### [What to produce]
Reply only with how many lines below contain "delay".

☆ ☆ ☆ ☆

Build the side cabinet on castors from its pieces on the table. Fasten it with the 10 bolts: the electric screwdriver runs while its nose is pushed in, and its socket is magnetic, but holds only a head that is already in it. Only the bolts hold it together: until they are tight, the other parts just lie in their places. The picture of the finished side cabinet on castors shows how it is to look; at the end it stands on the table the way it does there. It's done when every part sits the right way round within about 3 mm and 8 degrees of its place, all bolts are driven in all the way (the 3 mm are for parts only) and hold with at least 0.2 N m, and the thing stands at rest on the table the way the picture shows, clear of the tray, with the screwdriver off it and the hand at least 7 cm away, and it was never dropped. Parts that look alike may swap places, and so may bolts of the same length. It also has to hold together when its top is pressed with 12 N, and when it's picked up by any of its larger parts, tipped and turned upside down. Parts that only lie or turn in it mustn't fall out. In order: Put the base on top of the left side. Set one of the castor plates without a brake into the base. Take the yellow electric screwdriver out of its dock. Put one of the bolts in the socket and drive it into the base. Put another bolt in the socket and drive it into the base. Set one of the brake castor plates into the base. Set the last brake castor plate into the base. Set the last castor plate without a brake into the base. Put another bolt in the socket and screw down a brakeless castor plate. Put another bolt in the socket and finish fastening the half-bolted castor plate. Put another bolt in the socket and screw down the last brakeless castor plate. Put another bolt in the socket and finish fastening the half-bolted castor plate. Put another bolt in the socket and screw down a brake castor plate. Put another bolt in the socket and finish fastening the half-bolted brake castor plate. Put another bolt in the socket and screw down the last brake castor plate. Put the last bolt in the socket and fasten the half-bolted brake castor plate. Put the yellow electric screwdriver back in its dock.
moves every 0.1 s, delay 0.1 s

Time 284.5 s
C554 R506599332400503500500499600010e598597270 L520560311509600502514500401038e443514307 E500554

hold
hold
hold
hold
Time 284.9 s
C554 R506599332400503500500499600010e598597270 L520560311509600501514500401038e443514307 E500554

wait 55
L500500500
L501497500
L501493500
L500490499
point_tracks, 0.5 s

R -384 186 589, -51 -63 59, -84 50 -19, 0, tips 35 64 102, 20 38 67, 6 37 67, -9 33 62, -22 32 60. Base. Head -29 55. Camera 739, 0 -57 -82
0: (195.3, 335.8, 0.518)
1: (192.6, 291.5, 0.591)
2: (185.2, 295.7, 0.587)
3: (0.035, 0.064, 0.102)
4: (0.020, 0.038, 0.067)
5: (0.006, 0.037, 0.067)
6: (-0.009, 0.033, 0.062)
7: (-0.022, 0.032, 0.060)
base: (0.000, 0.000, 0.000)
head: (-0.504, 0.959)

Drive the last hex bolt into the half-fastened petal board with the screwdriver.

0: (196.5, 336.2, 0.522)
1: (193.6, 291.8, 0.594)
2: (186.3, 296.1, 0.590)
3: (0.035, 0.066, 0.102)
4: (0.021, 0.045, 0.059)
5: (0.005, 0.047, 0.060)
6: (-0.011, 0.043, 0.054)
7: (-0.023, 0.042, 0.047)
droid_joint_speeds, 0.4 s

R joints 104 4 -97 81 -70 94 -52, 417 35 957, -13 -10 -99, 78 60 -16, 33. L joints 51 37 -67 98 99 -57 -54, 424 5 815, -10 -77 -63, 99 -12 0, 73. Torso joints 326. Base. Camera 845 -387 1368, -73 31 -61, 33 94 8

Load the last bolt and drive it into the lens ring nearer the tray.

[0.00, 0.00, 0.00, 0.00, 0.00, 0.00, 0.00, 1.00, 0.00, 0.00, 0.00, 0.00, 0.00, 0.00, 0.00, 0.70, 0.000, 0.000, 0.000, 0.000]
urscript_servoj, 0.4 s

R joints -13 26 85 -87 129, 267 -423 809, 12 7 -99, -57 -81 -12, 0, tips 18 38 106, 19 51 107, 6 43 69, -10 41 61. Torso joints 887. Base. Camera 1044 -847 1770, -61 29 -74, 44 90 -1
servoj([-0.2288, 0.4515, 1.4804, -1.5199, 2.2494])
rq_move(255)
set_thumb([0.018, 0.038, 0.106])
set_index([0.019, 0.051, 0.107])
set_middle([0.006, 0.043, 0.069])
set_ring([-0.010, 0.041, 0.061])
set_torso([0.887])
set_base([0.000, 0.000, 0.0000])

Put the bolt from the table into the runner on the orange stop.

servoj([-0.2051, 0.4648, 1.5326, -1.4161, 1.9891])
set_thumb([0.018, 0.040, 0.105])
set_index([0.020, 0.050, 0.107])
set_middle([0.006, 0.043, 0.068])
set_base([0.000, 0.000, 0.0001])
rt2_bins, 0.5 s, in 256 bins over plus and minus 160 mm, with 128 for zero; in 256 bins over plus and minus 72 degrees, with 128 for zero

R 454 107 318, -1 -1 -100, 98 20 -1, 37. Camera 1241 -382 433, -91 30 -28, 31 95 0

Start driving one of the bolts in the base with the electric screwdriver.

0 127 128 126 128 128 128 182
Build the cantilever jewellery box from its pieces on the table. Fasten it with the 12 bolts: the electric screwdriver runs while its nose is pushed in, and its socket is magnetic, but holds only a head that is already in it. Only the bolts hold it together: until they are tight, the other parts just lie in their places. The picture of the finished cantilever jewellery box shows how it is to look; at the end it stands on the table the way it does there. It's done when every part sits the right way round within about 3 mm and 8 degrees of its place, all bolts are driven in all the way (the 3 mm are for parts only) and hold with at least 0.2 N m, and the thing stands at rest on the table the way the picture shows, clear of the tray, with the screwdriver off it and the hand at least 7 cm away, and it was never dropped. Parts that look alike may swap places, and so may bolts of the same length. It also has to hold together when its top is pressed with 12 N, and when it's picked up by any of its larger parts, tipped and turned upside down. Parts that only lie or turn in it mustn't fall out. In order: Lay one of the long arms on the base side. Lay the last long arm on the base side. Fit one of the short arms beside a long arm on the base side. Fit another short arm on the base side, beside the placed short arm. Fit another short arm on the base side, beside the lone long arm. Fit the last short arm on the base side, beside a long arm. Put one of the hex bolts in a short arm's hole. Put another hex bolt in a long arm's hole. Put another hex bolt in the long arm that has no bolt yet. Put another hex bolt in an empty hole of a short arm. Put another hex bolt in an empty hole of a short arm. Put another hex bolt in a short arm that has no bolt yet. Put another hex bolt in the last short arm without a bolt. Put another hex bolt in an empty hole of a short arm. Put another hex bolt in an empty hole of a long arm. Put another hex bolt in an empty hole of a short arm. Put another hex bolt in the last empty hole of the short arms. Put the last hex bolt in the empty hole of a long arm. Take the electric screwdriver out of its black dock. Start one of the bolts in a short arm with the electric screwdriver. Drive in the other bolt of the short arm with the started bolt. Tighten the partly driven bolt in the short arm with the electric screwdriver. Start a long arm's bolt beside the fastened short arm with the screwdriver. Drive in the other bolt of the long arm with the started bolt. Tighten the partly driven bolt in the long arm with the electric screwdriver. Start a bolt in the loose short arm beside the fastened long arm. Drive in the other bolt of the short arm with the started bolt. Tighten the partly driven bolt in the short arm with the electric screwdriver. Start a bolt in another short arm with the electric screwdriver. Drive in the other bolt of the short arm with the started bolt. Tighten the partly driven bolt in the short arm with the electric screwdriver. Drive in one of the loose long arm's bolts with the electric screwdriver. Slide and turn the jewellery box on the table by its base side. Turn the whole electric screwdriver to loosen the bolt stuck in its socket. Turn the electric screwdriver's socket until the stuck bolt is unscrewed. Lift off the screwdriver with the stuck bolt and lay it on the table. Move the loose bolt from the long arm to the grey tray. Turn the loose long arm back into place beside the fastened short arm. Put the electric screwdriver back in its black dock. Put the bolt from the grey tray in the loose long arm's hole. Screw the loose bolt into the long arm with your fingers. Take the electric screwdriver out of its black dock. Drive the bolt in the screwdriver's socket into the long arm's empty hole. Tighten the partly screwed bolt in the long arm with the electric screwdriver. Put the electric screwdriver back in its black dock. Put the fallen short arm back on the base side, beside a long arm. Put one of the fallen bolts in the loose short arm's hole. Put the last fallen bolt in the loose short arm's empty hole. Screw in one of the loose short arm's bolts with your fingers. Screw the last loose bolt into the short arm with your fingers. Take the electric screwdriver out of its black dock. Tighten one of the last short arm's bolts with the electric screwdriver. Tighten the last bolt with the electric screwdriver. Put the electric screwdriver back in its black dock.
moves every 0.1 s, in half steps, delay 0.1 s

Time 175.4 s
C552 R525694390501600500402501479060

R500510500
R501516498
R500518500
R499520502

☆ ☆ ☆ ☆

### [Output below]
2